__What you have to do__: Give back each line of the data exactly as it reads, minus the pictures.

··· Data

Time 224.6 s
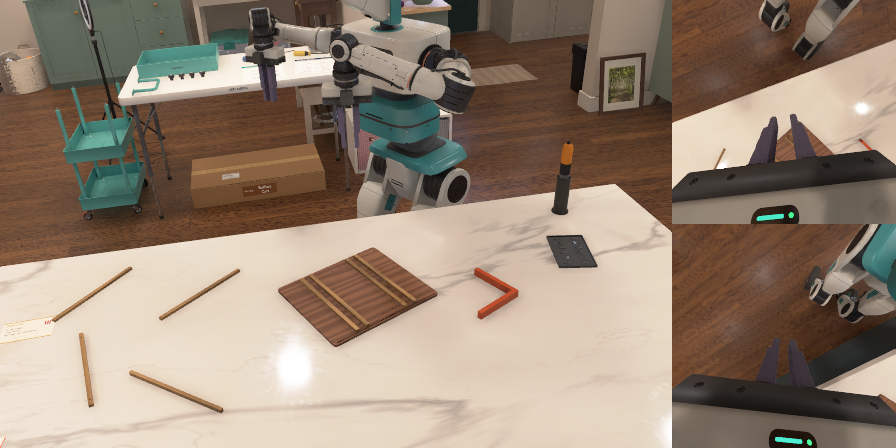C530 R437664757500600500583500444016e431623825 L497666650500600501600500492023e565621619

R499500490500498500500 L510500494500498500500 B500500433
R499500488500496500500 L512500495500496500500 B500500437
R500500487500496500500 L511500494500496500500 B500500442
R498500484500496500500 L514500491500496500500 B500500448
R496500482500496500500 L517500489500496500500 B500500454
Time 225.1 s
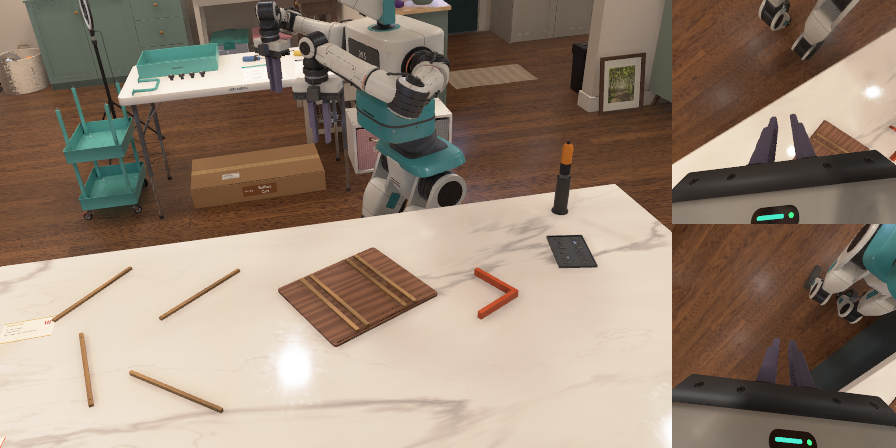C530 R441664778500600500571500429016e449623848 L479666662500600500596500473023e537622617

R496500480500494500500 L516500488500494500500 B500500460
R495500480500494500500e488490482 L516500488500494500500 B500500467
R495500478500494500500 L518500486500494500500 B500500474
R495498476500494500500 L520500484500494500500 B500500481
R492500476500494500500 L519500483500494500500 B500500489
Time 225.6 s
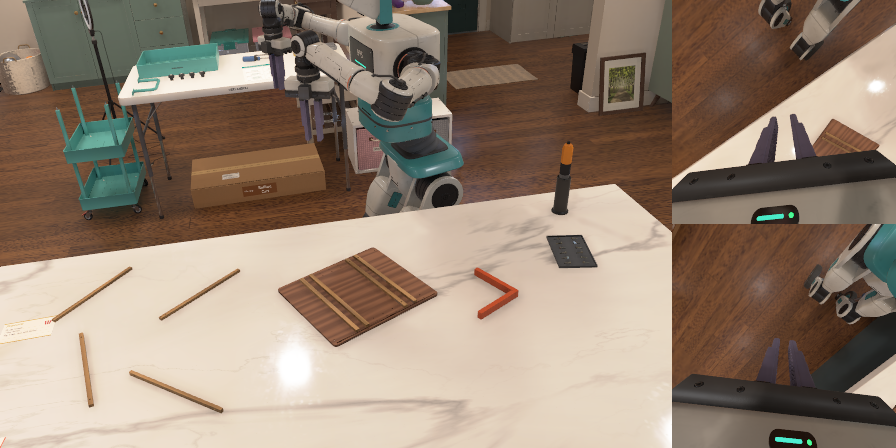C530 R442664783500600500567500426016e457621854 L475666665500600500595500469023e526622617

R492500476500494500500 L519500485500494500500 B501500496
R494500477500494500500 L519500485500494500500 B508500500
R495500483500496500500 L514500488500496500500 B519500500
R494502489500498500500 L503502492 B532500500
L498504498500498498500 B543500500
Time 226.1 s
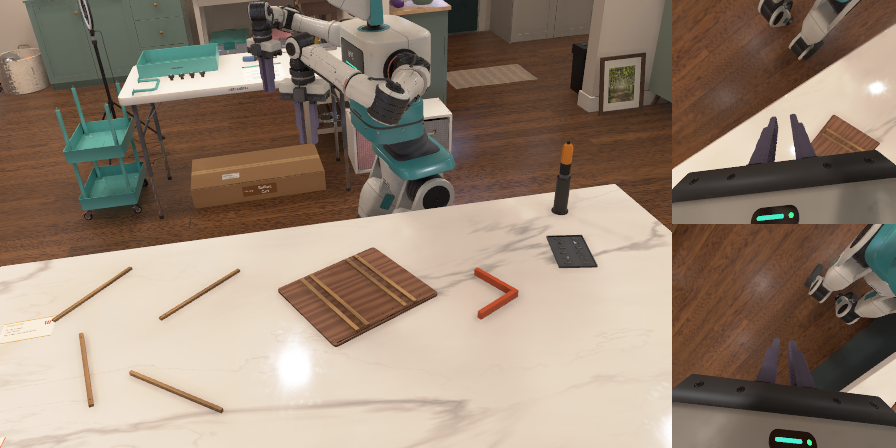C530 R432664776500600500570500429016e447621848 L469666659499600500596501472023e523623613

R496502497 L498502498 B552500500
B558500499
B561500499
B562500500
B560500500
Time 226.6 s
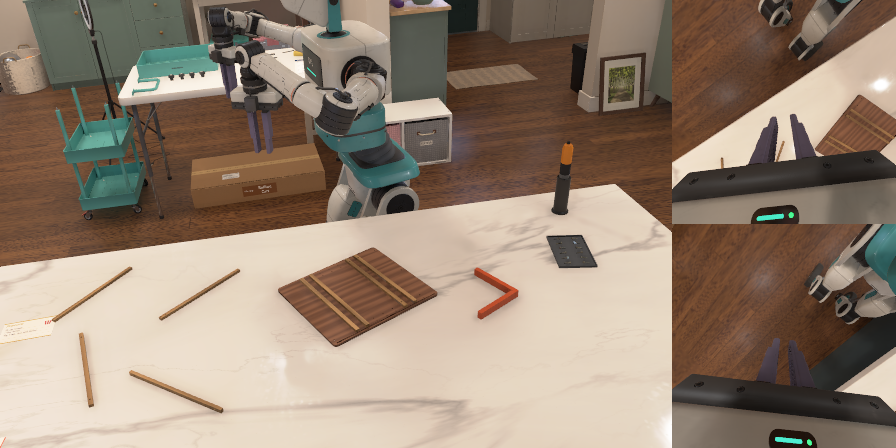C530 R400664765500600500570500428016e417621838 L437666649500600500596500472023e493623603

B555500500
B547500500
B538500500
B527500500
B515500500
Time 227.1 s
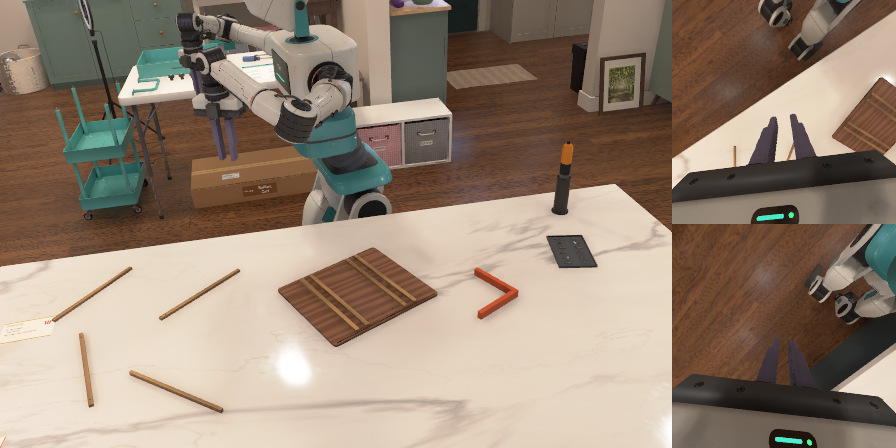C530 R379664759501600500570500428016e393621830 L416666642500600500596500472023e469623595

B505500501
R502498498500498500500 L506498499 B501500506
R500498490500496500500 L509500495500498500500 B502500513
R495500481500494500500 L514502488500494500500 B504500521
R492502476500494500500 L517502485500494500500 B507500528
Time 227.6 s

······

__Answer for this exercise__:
Time 224.6 s
C530 R437664757500600500583500444016e431623825 L497666650500600501600500492023e565621619

R499500490500498500500 L510500494500498500500 B500500433
R499500488500496500500 L512500495500496500500 B500500437
R500500487500496500500 L511500494500496500500 B500500442
R498500484500496500500 L514500491500496500500 B500500448
R496500482500496500500 L517500489500496500500 B500500454
Time 225.1 s
C530 R441664778500600500571500429016e449623848 L479666662500600500596500473023e537622617

R496500480500494500500 L516500488500494500500 B500500460
R495500480500494500500e488490482 L516500488500494500500 B500500467
R495500478500494500500 L518500486500494500500 B500500474
R495498476500494500500 L520500484500494500500 B500500481
R492500476500494500500 L519500483500494500500 B500500489
Time 225.6 s
C530 R442664783500600500567500426016e457621854 L475666665500600500595500469023e526622617

R492500476500494500500 L519500485500494500500 B501500496
R494500477500494500500 L519500485500494500500 B508500500
R495500483500496500500 L514500488500496500500 B519500500
R494502489500498500500 L503502492 B532500500
L498504498500498498500 B543500500
Time 226.1 s
C530 R432664776500600500570500429016e447621848 L469666659499600500596501472023e523623613

R496502497 L498502498 B552500500
B558500499
B561500499
B562500500
B560500500
Time 226.6 s
C530 R400664765500600500570500428016e417621838 L437666649500600500596500472023e493623603

B555500500
B547500500
B538500500
B527500500
B515500500
Time 227.1 s
C530 R379664759501600500570500428016e393621830 L416666642500600500596500472023e469623595

B505500501
R502498498500498500500 L506498499 B501500506
R500498490500496500500 L509500495500498500500 B502500513
R495500481500494500500 L514502488500494500500 B504500521
R492502476500494500500 L517502485500494500500 B507500528
Time 227.6 s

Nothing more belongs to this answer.